Он начинал сердиться не на шутку.
Рудин нахмурился.
- Извольте... мы одни... Я должен вам сказать - впрочем, вы, вероятно, уже догадываетесь (Волынцев нетерпеливо пожал плечами), - я должен вам сказать, что я люблю Наталью Алексеевну и имею право предполагать, что и она меня любит.
Волынцев побледнел, но ничего не ответил, отошел к окну и отвернулся.
- Вы понимаете, Сергей Павлыч, - продолжал Рудин, - что если бы я не был уверен...
- Помилуйте!- поспешно перебил Волынцев, - я нисколько не сомневаюсь... Что ж! на здоровье! Только, я удивляюсь, с какого дьявола вам вздумалось ко мне с этим известием пожаловать... Я-то тут что? Что мне за дело, кого вы любите и кто вас любит? Я просто не могу понять.
Волынцев продолжал глядеть в окно. Голос его звучал глухо.
Рудин встал.
- Я вам скажу, Сергей Павлыч, почему я решился приехать к вам, почему я не почел себя даже вправе скрыть от вас нашу... наше взаимное расположение. Я слишком глубоко уважаю вас - вот почему я приехал; я не хотел... мы оба не хотели разыгрывать перед вами комедию. Чувство ваше к Наталье Алексеевне было мне известно... Поверьте, я знаю себе цену: я знаю, как мало достоин я того, чтобы заменить вас в ее сердце; но если уж этому суждено было случиться, неужели же лучше хитрить, обманывать, притворяться? Неужели лучше подвергаться недоразумениям или даже возможности такой сцены, какая произошла вчера за обедом? Сергей Павлыч, скажите сами.
Волынцев скрестил руки на груди, как бы усиливаясь укротить самого себя.

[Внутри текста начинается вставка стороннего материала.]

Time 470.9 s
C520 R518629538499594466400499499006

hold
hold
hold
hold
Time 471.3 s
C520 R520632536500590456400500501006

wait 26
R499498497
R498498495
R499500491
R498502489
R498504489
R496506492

- Сергей Павлыч! - продолжал Рудин, - я огорчил вас, я это чувствую... но поймите нас... поймите, что мы не имели другого средства доказать вам наше уважение, доказать, что мы умеем ценить ваше прямодушное благородство. Откровенность, полная откровенность со всяким другим была бы неуместна, но с вами она становится обязанностью. Нам приятно думать, что наша тайна в ваших руках...
Волынцев принужденно захохотал.
- Спасибо за доверенность!- воскликнул он, - хотя, прошу заметить, я не желал ни знать вашей тайны, ни своей вам выдать, а вы ею распоряжаетесь, как своим добром. Но, позвольте, вы говорите как бы от общего лица. Стало быть, я могу предполагать, что Наталье Алексеевне известно ваше посещение и цель этого посещения?
Рудин немного смутился.
- Нет, я не сообщил Наталье Алексеевне моего намерения; но, я знаю, она разделяет мой образ мыслей.
- Все это прекрасно, - заговорил, помолчав немного, Волынцев и забарабанил пальцами по стеклу, - хотя, признаться, было бы гораздо лучше, если бы вы поменьше меня уважали. Мне, по правде сказать, ваше уважение ни к черту не нужно; но что же вы теперь хотите от меня?
- Я ничего не хочу... или нет! я хочу одного: я хочу, чтобы вы не считали меня коварным и хитрым человеком, чтобы вы поняли меня... Я надеюсь, что вы теперь уже не можете сомневаться в моей искренности... Я хочу, Сергей Павлыч, чтобы мы расстались друзьями... чтобы вы по-прежнему притянули мне руку...
И Рудин приблизился к Волынцеву.
- Извините меня, милостивый государь, - промолвил Волынцев, обернувшись и отступив шаг назад, - я готов отдать полную справедливость вашим намерениям, все это прекрасно, положим, даже возвышенно, но мы люди простые, едим пряники неписаные, мы не в состоянии следить за полетом таких великих умов, каков ваш... Что вам кажется искренним, нам кажется навязчивым и нескромным... Что для вас просто и ясно, для нас запутанно и темно... Вы хвастаетесь тем, что мы скрываем: где же нам понять вас! Извините меня: ни другом я вас считать не могу, ни руки я вам не подам ... Это, может быть, мелко; да ведь я сам мелок.